Un’ipotesi non proprio limitata se solo si pensa alle numerosissime convivenze già in atto tra anziani e badanti, nella gran parte dei casi senza un regolare contratto di lavoro. E ancora: si potrebbero sviluppare delle differenziazioni inique. Già oggi, per fare un altro esempio, il nipote, orfano di genitori, che sia a carico del nonno ha diritto alla pensione di reversibilità . Ma solo fin tanto che non abbia redditi propri, sia minorenne o abbia meno di 26 anni se iscritto all’università . Lo stesso nipote, se stringesse un Dico con il nonno, invece, maturerebbe il diritto all’assegno di reversibilità vita natural durante, solo eventualmente ridotto in presenza di altri redditi. Si potrebbe continuare con altri esempi, ma bastano questi per comprendere come la vera molla per stringere un Dico non starebbe tanto nella natura del rapporto, più o meno more uxorio della coppia di conviventi, quanto in un mero ragionamento economico. Tutti i soggetti non legati da vincoli matrimoniali potrebbero in un modo o nell’altro cercare di arrangiare un rapporto di convivenza più o meno fittizio per assicurarsi una (immeritata) tutela previdenziale. Facendo lievitare i costi a livelli insostenibili.
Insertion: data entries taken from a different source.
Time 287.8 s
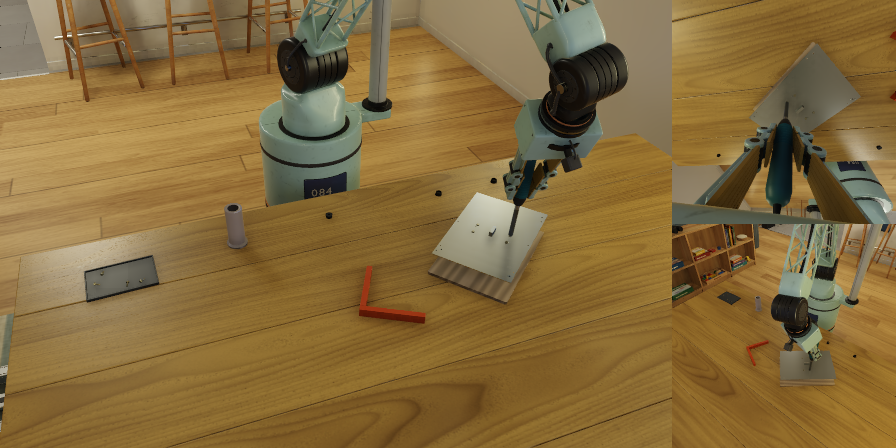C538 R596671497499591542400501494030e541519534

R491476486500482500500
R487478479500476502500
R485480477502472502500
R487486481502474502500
Questo della spesa è un capitolo certamente difficile da stimare a priori. Innanzitutto perché il disegno di legge governativo rimanda alla trattativa sul riassetto previdenziale la specificazione dei criteri di ammissione al beneficio e potrebbero essere previsti dei limiti temporali. Poi perché è difficile stimare, all’interno dell’universo delle coppie oggi conviventi (circa 550mila) quanti sarebbero effettivamente interessati a stringere un Dico o Pacs o un altro patto simile. Alcuni esperti, però, hanno calcolato che – se attualmente ogni anno vengono accese circa 250mila nuove pensioni di reversibilità con un costo intorno al miliardo di euro – ipotizzando altri 50mila assegni derivanti dai Dico, la spesa si innalzerebbe di 200 milioni di euro l’anno. «Cifre non certo trascurabili. Ma il vero problema potrebbe essere un allargamento incontrollato della platea degli aventi diritto», sottolinea Giuliano Cazzola, ex sindacalista e sindaco dell’Inps. E infatti ben più “pesanti” sono le previsioni di un altro esperto di previdenza, Giuseppe Pennisi: «Una stima preliminare afferma che nei primi 20 anni di introduzione, un istituto come i Pacs costerebbe in termini di pensioni di reversibilità , oltre 83 miliardi di euro, pari a 3.500 euro per ogni lavoratore.
Solo nell’ultimo anno della stima, il costo totale sarebbe di quasi 8 miliardi in totale, cioè 340 euro per contribuente. Si tratta però di un calcolo approssimato per difetto. Perché se si vogliono prendere per buone le dichiarazioni degli esponenti del movimento gay, secondo i quali “ci sarebbero dai 2 ai 3 milioni di coppie pronte a stringere un Pacs”, allora bisognerebbe moltiplicare per 4 o 5 volte le stime iniziali».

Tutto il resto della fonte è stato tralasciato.